If-else statements are a staple of programming, we learn to use them since we start our journey. While they are a great tool, they aren’t always the best choice. For instance, take a look at this stupid Python code example:

This if-else sequence is not only unnecessarily bulky, but also pretty inefficient. Moreover, if you had to perform more operations than just calling a function, this code pattern would get very messy.

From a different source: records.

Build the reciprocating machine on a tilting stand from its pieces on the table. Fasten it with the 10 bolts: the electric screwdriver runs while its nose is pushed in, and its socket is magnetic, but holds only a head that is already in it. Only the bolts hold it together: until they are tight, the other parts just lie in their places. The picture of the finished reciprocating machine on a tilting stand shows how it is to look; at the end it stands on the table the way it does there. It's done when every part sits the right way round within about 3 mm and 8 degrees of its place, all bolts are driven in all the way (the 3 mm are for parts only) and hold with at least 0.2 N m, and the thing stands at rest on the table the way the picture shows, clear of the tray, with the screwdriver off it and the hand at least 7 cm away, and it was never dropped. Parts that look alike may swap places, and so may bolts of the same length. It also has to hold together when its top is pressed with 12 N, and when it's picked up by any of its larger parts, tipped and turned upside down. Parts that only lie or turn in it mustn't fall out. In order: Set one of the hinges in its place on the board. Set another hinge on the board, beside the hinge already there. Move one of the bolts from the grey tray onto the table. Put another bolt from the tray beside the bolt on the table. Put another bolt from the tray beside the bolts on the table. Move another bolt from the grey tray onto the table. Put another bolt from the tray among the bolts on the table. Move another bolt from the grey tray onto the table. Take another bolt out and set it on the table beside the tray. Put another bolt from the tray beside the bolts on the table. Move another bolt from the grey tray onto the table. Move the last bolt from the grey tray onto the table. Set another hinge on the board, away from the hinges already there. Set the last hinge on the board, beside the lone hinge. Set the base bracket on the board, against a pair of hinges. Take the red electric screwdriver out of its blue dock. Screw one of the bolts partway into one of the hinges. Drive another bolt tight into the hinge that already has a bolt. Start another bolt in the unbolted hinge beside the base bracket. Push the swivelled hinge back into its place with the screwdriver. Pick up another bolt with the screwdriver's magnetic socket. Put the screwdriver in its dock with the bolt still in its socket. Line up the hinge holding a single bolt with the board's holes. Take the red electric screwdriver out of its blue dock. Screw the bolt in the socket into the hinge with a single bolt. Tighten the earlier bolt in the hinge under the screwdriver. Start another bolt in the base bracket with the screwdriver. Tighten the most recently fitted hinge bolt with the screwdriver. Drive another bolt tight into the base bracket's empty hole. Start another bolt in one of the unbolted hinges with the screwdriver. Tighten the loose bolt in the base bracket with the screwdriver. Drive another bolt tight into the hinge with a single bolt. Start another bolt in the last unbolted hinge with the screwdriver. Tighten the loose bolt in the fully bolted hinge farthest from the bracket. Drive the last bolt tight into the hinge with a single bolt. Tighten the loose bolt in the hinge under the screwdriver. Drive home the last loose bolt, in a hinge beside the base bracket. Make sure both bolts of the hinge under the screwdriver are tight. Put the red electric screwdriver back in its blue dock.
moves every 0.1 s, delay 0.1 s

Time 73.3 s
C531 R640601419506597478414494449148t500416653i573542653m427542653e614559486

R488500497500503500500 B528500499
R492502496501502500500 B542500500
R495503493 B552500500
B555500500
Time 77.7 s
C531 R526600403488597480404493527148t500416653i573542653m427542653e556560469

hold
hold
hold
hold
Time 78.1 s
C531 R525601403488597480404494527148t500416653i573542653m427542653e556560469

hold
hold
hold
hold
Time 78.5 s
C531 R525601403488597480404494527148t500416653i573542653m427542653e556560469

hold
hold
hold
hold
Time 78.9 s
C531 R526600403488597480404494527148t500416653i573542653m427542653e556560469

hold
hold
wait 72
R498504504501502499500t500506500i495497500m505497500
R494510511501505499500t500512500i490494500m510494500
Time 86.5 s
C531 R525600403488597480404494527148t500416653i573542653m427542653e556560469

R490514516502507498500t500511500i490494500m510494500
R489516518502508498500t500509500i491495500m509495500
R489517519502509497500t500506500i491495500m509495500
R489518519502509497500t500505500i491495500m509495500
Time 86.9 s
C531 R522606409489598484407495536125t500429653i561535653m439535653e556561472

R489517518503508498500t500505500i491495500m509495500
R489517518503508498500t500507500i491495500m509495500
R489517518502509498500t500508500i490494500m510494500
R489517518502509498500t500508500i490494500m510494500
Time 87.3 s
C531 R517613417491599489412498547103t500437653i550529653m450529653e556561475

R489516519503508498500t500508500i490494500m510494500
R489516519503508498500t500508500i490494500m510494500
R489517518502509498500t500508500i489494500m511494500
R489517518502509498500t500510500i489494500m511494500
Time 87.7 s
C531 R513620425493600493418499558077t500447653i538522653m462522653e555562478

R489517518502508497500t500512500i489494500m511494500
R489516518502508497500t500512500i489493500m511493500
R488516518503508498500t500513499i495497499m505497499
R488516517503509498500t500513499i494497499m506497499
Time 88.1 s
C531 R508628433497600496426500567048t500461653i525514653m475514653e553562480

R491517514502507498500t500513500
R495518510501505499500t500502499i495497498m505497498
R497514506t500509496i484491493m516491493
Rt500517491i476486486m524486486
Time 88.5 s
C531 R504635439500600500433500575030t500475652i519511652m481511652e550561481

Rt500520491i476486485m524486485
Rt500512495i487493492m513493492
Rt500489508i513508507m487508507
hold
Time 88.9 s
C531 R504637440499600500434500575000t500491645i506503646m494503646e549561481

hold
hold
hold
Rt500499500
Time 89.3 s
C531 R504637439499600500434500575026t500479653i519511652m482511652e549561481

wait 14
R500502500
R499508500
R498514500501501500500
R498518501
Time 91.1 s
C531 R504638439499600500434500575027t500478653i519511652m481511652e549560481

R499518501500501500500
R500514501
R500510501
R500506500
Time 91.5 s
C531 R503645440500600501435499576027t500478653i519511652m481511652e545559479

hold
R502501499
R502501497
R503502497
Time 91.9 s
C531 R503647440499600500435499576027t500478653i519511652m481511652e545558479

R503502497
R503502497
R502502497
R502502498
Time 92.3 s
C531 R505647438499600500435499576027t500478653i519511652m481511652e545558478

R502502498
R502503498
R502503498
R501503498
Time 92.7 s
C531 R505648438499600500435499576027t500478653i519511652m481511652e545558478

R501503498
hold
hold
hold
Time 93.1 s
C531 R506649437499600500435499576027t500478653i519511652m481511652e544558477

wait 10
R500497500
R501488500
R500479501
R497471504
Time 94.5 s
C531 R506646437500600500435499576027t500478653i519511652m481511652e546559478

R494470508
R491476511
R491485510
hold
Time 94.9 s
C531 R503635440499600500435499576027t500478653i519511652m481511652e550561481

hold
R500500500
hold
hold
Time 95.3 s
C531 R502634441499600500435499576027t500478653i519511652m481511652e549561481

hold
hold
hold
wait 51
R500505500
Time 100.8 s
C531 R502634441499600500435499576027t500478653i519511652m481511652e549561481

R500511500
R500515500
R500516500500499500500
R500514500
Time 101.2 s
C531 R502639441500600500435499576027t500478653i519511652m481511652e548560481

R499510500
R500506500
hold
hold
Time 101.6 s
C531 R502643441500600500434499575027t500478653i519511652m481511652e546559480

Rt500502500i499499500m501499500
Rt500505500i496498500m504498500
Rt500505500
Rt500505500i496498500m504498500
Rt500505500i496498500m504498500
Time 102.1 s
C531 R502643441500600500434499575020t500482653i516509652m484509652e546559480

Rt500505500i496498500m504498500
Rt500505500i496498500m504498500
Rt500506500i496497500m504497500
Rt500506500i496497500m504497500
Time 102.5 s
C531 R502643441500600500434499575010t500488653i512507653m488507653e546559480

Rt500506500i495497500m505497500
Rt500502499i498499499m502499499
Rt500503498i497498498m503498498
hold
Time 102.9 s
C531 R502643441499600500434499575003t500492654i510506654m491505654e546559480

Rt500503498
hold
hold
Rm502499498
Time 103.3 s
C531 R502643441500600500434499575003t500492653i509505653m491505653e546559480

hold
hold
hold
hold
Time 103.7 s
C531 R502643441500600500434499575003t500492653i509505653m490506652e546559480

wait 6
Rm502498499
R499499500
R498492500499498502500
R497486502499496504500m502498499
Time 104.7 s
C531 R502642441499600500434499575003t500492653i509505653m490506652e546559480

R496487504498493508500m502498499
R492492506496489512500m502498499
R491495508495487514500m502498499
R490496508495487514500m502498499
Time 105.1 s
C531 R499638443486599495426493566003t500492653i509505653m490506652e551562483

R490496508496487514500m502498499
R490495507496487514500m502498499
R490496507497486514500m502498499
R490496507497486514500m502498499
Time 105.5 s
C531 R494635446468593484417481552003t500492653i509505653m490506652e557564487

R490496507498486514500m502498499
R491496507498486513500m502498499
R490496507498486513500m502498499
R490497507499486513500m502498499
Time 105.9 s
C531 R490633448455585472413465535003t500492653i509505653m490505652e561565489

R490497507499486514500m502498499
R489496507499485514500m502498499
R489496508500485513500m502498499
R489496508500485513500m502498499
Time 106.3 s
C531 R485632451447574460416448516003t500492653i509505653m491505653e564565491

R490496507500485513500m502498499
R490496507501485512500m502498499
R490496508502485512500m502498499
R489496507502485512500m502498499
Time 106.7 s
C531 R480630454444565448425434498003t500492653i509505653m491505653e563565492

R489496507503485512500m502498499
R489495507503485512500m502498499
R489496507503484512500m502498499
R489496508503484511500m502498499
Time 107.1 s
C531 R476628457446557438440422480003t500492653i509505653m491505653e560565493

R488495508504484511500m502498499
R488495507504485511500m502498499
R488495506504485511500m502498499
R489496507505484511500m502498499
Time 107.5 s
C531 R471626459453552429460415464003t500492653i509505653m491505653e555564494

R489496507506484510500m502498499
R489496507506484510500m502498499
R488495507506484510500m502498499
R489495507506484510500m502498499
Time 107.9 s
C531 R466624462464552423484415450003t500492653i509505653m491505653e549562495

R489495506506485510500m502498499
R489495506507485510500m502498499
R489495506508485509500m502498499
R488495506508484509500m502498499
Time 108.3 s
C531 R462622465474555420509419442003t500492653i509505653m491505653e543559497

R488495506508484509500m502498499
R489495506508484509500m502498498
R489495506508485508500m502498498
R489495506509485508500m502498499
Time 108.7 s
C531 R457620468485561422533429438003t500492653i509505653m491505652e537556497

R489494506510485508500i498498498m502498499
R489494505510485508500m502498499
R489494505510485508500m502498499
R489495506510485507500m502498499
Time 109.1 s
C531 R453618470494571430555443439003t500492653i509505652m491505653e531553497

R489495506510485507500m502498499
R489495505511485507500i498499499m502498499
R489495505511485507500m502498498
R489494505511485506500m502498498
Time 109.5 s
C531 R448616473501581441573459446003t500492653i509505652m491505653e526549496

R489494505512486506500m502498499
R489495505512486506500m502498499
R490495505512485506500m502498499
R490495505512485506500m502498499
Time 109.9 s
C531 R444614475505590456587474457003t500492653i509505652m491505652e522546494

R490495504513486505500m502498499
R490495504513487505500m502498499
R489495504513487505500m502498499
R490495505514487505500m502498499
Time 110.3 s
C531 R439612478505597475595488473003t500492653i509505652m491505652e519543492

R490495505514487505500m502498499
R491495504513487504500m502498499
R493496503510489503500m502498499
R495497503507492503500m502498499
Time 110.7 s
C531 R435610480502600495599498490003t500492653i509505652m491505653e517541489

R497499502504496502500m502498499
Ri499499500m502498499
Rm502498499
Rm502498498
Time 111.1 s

As regards execution speed, checking all those if statements’ conditions in series would mean that, for example, if the chosen character is the last (the Dragon), the program would go through every other case before finding the correct one. Expressing it with the big O notation, used to classify algorithms by their speed or space requirements as the input size grows, a sequence of if-else statements would be classified as O(n/2), or simply O(n). This means that the time it takes to execute that code grows linearly as the number of cases to check increases. So, imagine having much more characters to choose from. How much time would it take to check all those cases? Unnecessarily long.

What Are Lookup and Hash Tables?

Lookup tables and hash tables are data structures that can replace computations during runtime with a simple lookup, be it a simple array indexing or through a hash function. Such tables trade memory with execution speed since they already store the computation’s result.

Talking about time complexity, indexing a lookup table scores a constant O(1) or in simple words, no matter how many cases are possible, it will always take the same amount of time to get the result. Hash tables also score, on average, O(1) and in the worst case, although very rare, O(n). This said lookup and…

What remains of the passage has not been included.